The command find file*foo*txt doesn't really use find.
It's your shell who expands file*foo*txt before find even runs. Then find gets possibly many arguments as its starting points; and no tests, no actions. The default action of -print is assumed.
This is like printf '%s\n' file*foo*txt. Both printf and your find only print what the shell supplies; except if there is no match. Or except if the shell returns a directory name (possibly among other names); in such case printf will just print it, while find will print it plus paths to every file in the directory, recursively.
Your task can be done with find (not the shell) actually performing some matching. Use several -name tests. The default behavior is to join tests with -a (logical AND). This fits cases where you want the filename to match several patterns at once.
find . -type f -name 'file.*' -name '*.txt' -name '*.foo.*' -name '*.bar.*'
Notes:
- These patterns are not regular expressions.
* here is a wildcard but . is literal. I used . because you wrote "file.foo.bar.txt or file.bar.foo.txt".
find is recursive. Use -maxdepth 1 or (if your find doesn't support it) read this: Limit POSIX find to specific depth.

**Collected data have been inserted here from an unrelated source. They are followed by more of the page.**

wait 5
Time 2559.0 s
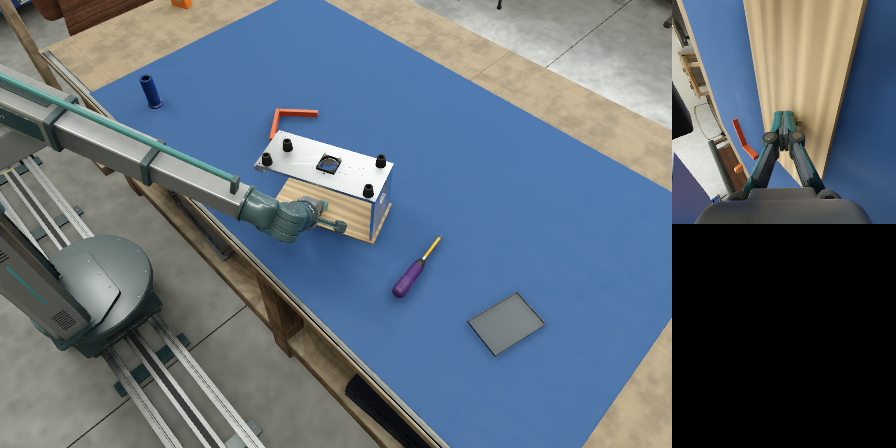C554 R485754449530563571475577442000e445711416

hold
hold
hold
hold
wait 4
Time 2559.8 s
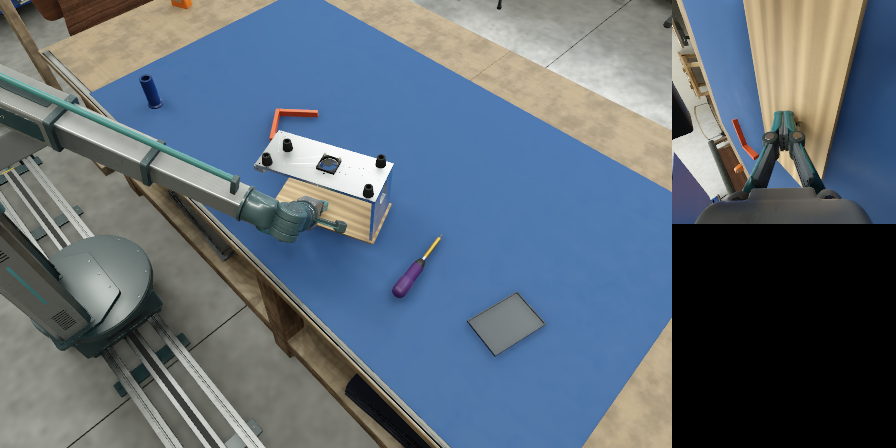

- Note the patterns are quoted. This is to protect them from being expanded by the shell (compare this question).
If you want literally file.foo.bar.txt or file.bar.foo.txt then use -o (logical OR):
find . -type f \( -name file.foo.bar.txt -o -name file.bar.foo.txt \)
Note you often need parentheses with -o. Without them -type f -name … -o -name … would not do what we want.
And there is -regex. It's a match on the whole path and there are several flavors.